Of course, PINNs and their variants might have other advantages that standard numerical methods don't -- for instance problems with complex geometries, very high-dimensional problems (such as Radiative transfer, see Mishra and Molinaro JQSRT for instance) or parametric problems. However, the authors do not consider any of these problems and restrict their attention to simple problems where numerical solver baselines are several orders of magnitude faster, diminishing the impact of their contribution.

问题

Last sentence of Page4 and first sentence of page 5; you say that transfer learning is performed by solely updating the weights in the last hidden layer per time step. However in Algorithm 1 (page 5, line 10) it seems that all the parameters are updated after initializing them from the trained parameter at previous time-step. Which one is it ?
Please address the questions that arise in the weaknesses section, particularly about novelty and numerical baselines.
How do you choose the time-step for the Crank-Nicolson method ? In particular, can you choose large time-steps for stiff problems. In that case, please demonstrate how the method performs by considering the following wave equation:

$u_t + \frac{a+b}{2} u_x + \frac{b-a}{2} v_x = 0, v_t + \frac{b-a}{2} u_x + \frac{a+b}{2} v_x = 0$ . You can use transparent boundary conditions -- the two wave speeds are a and b. Choose a << b to make the problem stiff and see how the time-step can be chosen.

2023-11-15

W1. Novelty. The novelty of the paper is that we contribute to the PINN community by rediscovering the good performance of the discrete PINNs applied to solve evolutionary PDEs, both theoretically and numerically. The discrete PINNs are thought to be time-consuming and seldom applied in the PINNs literature. In our paper, we have reduced the computational time with the transfer learning techniques and given an error estimate result. For comparison to related works like Runge-Kutta, classical numerical methods such as explicit Runge-Kutta suffer from stability constraints in time step and space step sizes, and implicit Runge-Kutta methods suffer from solving nonlinear equations many times, while our method is stable and easy to approximate in space by neural networks in every time stamp.
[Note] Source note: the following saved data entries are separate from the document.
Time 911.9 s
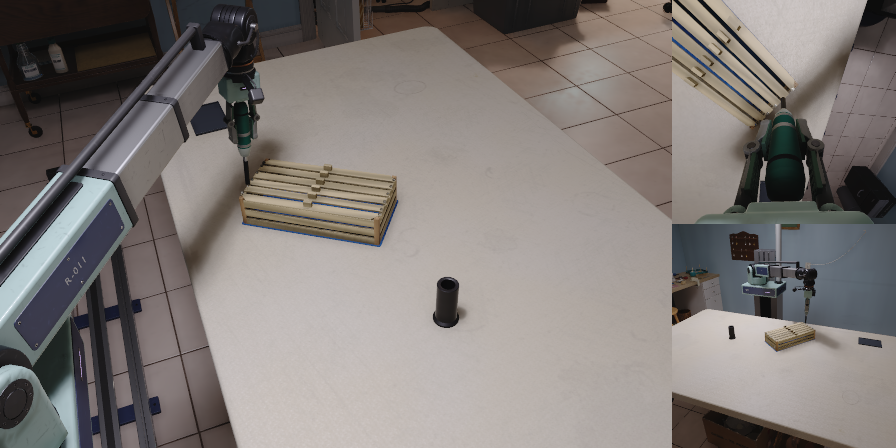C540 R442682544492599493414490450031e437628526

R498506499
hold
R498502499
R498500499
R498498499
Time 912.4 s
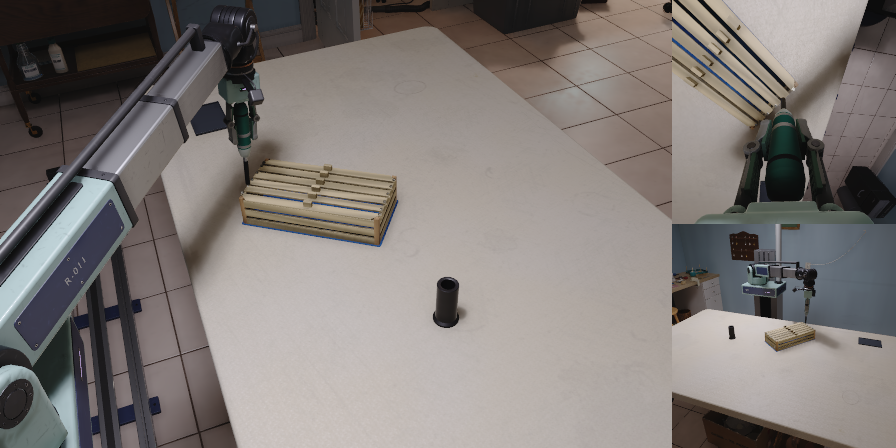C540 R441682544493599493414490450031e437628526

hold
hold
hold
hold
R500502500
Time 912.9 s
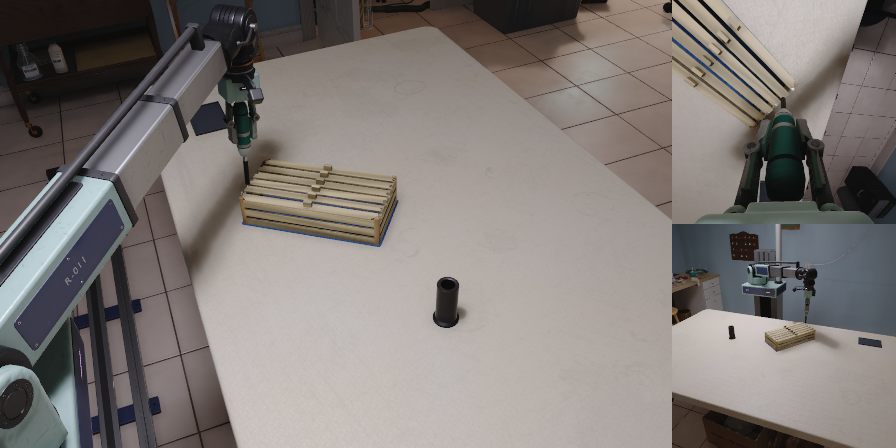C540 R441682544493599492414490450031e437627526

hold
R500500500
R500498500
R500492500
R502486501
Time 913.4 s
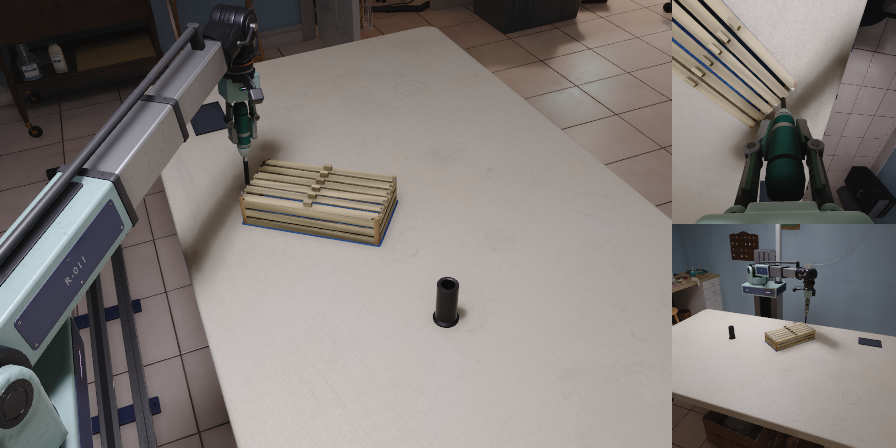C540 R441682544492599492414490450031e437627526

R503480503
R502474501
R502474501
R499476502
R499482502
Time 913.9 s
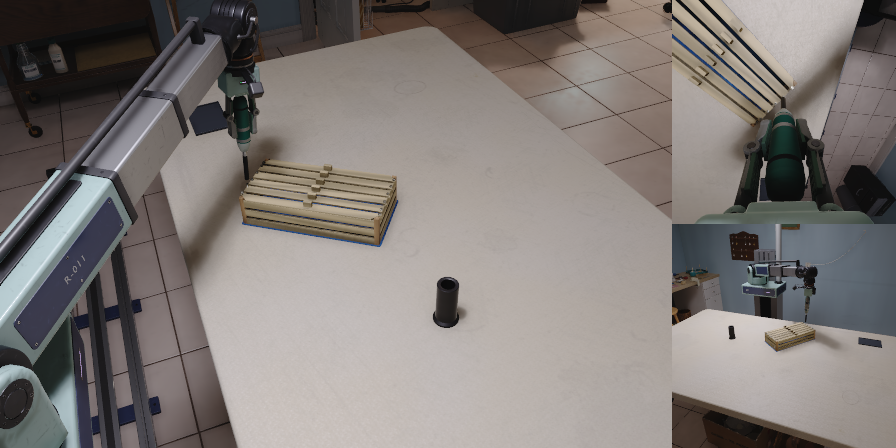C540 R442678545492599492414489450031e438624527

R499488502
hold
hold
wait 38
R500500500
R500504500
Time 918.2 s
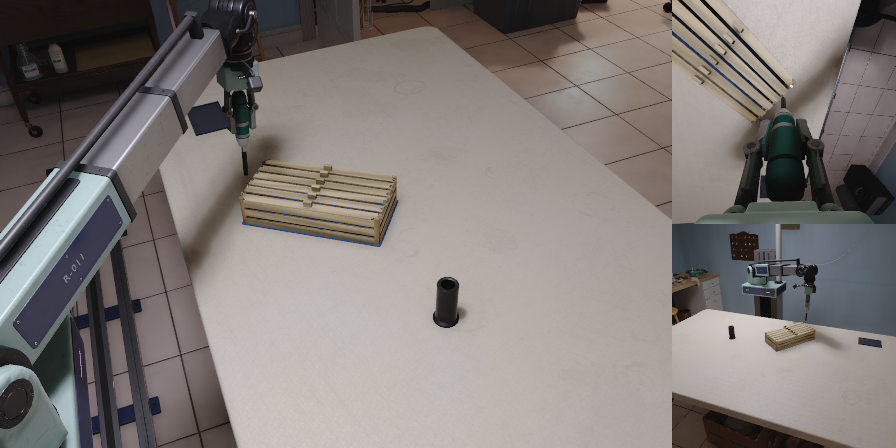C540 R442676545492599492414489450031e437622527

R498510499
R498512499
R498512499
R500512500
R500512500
W2. Rationale and Numerical Experiments. We insist that it is unfair to compare the solving time of PINNs and traditional numerical methods. Traditional methods have been carefully designed for decades while PINNs are still developing. PINNs and their variants also have advantages in problems with complex geometries and parametric PDEs. The main contribution of our paper is the progress made on the PINN communities.
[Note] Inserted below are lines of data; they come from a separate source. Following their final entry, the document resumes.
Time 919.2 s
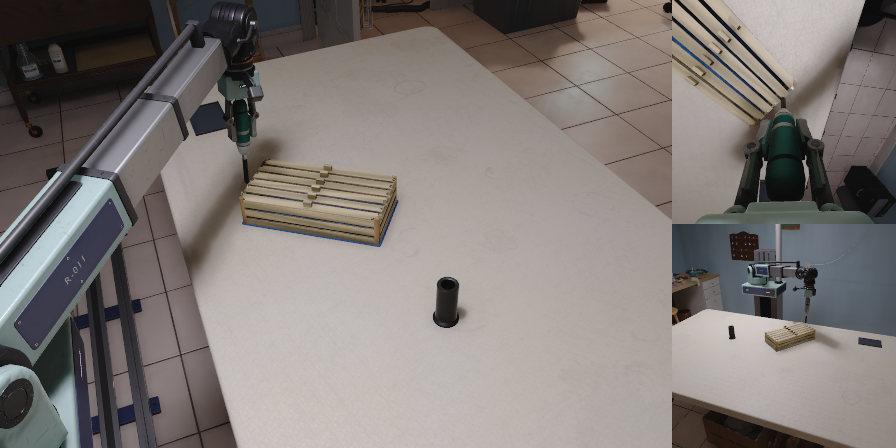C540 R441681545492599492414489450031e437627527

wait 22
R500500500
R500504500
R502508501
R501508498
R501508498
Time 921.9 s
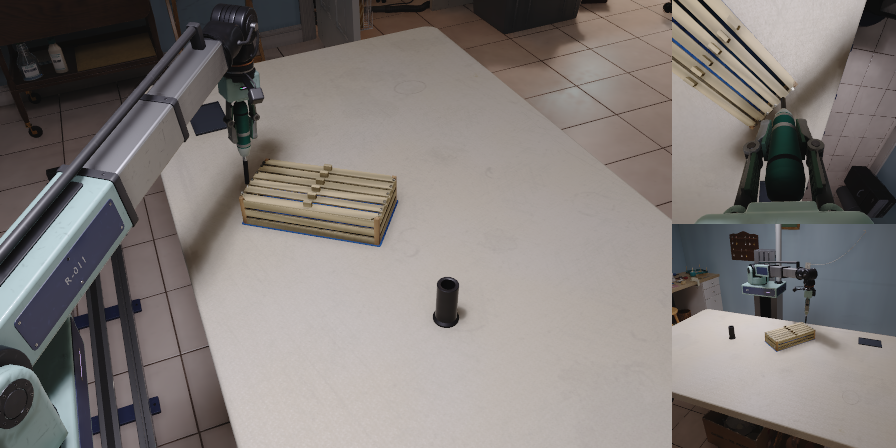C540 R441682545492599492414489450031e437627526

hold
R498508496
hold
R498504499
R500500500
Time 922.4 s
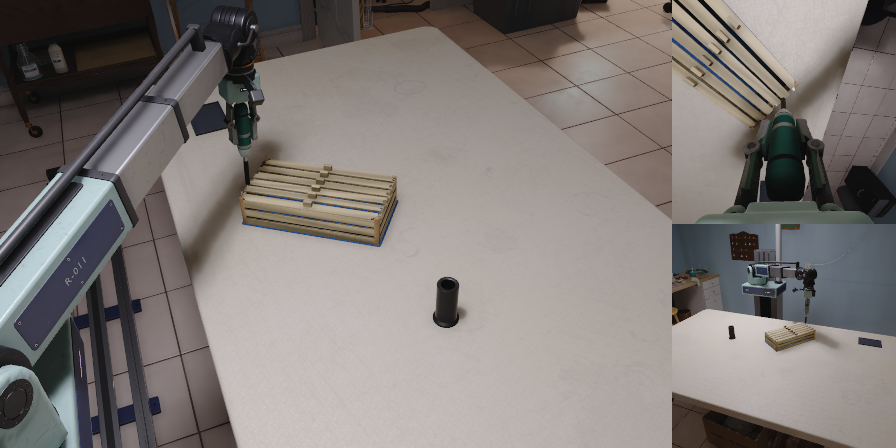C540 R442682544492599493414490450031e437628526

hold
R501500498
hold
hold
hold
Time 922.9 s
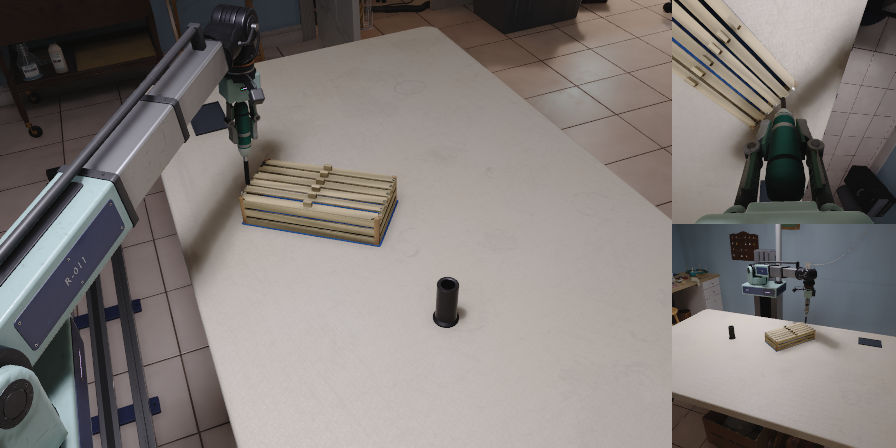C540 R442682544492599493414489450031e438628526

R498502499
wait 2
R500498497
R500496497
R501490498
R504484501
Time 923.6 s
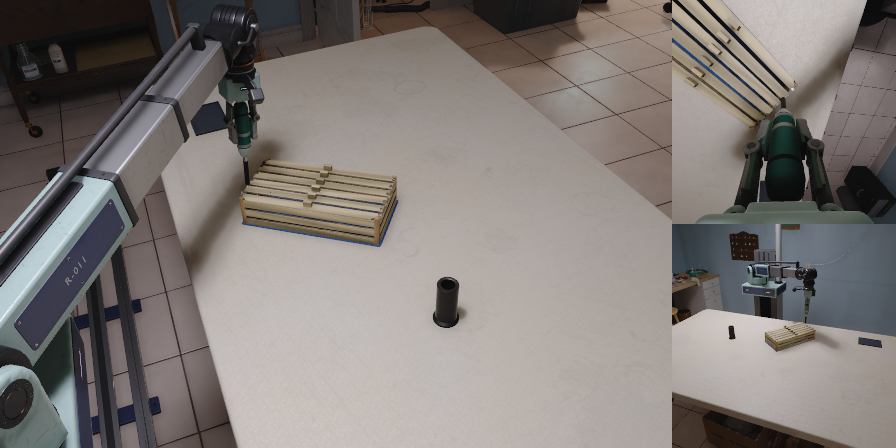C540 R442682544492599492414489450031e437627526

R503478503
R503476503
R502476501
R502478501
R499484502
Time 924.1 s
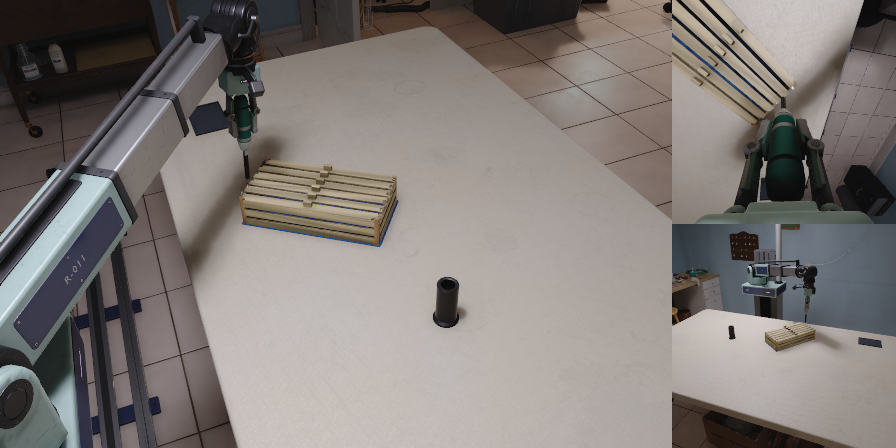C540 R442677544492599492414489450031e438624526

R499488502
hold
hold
Q1. Transfer learning clarification. All the parameters are fine-tuned between two adjacent timestamps. For the simple RD Eq., solely updating the weights in the last hidden layer per time step is also enough to achieve high accuracy.

Q2. Can you choose large time-steps for stiff problems? Our method shares the advantages of implicit time differencing schemes in the theory of traditional numerical methods, thus can choose large time-steps for stiff problems.
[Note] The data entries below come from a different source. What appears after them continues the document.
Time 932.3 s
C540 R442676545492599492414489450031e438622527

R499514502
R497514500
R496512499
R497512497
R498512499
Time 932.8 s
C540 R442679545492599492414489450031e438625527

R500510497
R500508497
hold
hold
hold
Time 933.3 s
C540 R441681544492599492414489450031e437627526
评论- Reply to the Authors' Rebuttal

2023-11-19

At the outset, I thank the authors for their brief reply. I am not at all convinced by any of the replies and I outline why below:

Novelty: I still don't see what is novel about replacing implicit RK2 as the ODE solver in the Raissi et. al. paper with Crank Nicolson -- no nonlinear equations are solved by Raissi et. al PINNs paper either as they also minimize a neural network loss with gradient descent at every time step. You are simply replacing one ODE solver by another.
Comparison with Traditional Solvers: Why should anyone use PINNs if they are orders of magnitude slower than classical numerical methods as I suspect is the case with all the benchmarks that you consider. I agree that PINNs have some advantages vis a vis complex geometries, high-dimensional problems, parametric PDEs etc. The issue is that you do not consider any of these problems in your paper.
Choice of time step: You do not answer the question that I asked you in this context. You should have performed the numerical experiments with the stiff problem that I suggested. Of course, in principle, you can take large time steps but then the solution also changes by quite a bit and your argument about transfer learning may not work.

Given that the authors have not addressed any of my concerns, I retain my evaluation that the contributions of this article do not merit publication in this venue.

审稿意见

评分: 5置信度: 52023-11-01

This paper deals with training of PINNs for transient PDEs. One major challenge in training PINNs for such evolutionary systems is that PINNs may violate temporal causality, i.e. the model may not be sufficiently trained at a given time step before approximating the next time steps. This is because the collocation points for PINNs are all trained simultaneously. The authors propose transfer learning enhanced discrete physics-informed neural networks (TL-DPINN) which has two key contributions: i) by using implicit time discretization the algorithm resolves temporal differentiation, ii) by using the transfer learning the algorithm accelerates the PINN training. In theorem 4.1, they show that, under certain assumptions, the error of training defined as the difference of ground truth solution (of dissipative PDEs) at a given time and that of the neural network is bounded. Four examples are considered, which progressively becomes more challenging, and several time-discretization schemes are compared.

优点

The examples provided are involved enough to show the strength of the proposed algorithm. Example 1 and 2, although only 1D, are demonstrating the solution of nonlinear PDE. KS equation can become chaotic, so the success of TL-DPINN makes it a meaningful contribution to the community (although we still see some struggles after t=0.8). The NS example is in turbulent regime which poses a nontrivial problem for PINNs. Section 5.5 is also a nice and careful addition of the paper. Comparison of SOTA plus considering several time scheming is a valid scientific work and is considered as a strength.

缺点

Although the theorem is a nice addition to the paper, the underlying assumptions seem too restrictive. In the domain of PDE analysis, I don't see it as a "weakness" (specially for nonlinear PDEs, its a daunting task, and often impossible, to come up with a generic theoretical framework) but more discussion is needed about the limitation of the work. What are the implications of assumption 1, and when do they fail (as an example)? Only a brief addition can be helpful (more details can be discussed in the appendix).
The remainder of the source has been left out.